According to Abdul Hakim Baghdadi, an interlocutor who helped negotiate the evacuations, government conscripts will stay and defend the towns. However, Yasser Abdelatif, a media official for the ultraconservative rebel group Ahrar al-Sham, said the two towns will be depopulated completely.

Friday’s evacuations were notable because they were reciprocal — seldom during the war has there been an organized population swap between rebels and the government.

But there have been other cases of expulsion of the government’s opponents to the country’s contested northern provinces. The government maintains it is offering its opponents amnesty and the right to stay in their homes, but its brutal military campaigns have already pushed tens of thousands of people into Idlib and Aleppo provinces.

In the last year alone, the government has uprooted residents and gunmen from the towns of Moadamiyeh, Hameh, Qudsaya, Darayya and the Barada Valley around the capital, as well as once rebellious neighborhoods of Aleppo and Homs, Syria’s largest and third-largest cities, respectively.
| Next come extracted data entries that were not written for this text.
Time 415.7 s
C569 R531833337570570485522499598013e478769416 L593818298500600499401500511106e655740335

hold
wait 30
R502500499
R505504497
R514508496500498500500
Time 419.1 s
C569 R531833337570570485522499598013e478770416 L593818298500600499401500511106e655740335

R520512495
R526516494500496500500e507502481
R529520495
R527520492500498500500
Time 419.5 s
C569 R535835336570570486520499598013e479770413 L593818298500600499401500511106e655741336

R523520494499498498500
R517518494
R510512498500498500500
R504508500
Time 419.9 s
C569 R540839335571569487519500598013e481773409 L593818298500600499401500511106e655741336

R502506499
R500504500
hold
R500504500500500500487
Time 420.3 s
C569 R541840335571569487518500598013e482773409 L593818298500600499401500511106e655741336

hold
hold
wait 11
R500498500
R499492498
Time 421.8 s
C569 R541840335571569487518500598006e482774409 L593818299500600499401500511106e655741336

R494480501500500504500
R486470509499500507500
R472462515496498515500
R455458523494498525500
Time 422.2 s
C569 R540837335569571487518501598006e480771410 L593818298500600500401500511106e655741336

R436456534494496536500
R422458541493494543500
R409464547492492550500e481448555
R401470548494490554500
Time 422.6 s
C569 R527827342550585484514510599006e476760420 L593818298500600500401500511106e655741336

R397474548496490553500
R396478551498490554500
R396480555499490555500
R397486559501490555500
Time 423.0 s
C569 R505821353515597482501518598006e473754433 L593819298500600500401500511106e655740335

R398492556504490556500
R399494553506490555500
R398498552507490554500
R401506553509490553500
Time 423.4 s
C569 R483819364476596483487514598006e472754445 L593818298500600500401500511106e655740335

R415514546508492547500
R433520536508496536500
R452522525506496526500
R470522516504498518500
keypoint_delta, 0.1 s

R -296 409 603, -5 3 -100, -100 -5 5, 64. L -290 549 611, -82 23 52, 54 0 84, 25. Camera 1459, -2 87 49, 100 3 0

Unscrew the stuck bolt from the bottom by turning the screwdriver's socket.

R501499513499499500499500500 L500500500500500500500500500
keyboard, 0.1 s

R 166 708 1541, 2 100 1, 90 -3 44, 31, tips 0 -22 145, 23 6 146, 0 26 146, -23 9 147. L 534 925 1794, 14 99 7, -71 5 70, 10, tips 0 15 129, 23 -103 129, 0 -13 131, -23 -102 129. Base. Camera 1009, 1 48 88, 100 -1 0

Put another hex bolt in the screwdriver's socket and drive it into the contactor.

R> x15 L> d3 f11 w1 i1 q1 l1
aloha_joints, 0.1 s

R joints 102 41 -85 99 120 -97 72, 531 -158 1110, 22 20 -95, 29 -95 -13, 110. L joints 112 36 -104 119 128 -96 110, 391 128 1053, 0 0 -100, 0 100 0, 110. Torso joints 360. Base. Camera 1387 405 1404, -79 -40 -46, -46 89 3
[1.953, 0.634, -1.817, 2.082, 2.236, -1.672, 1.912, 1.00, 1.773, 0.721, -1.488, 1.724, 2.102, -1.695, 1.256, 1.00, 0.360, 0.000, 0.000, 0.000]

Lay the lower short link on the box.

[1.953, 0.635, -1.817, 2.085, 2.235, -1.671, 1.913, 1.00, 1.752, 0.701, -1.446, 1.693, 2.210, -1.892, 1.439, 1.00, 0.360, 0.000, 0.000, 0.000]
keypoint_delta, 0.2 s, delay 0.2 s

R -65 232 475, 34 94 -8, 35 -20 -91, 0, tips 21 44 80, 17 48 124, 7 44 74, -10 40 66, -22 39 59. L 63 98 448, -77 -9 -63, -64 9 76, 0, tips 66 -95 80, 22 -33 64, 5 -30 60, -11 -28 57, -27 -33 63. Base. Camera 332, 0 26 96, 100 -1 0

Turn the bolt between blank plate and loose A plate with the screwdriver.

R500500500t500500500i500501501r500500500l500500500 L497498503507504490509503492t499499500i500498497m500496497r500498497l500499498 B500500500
Most of eastern Aleppo was depopulated through force, as well. A UN inquiry said the evacuation of east Aleppo amounted to a war crime because it was coerced through the joint Russian and Syrian government campaign against the city’s civilian infrastructure. More than 20,000 people were bused out of Aleppo at the end of last year, to rebel-held provinces in the northwest.

For the displaced, the war goes on. They face daily bombardment at the hands of the government’s air force in Idlib province.

“I have conviction that we will be back,” Hossam, the man from Madaya, said in the video.

Amer Burhan, the director of Zabadani’s field hospital, said he expects the gunmen among the evacuees to resume fighting government forces in northern Syria.

In Moscow, the foreign ministers of Russia, Syria and Iran strongly warned the United States against launching new strikes on Syria, after it targeted an air base with a volley of missiles last week. The attack was in response to a chemical weapons attack on April 4 on a northern Syrian town that Washington blamed on Damascus. Almost 90 people were killed, including 27 children, according to the UN’s children’s agency, UNICEF.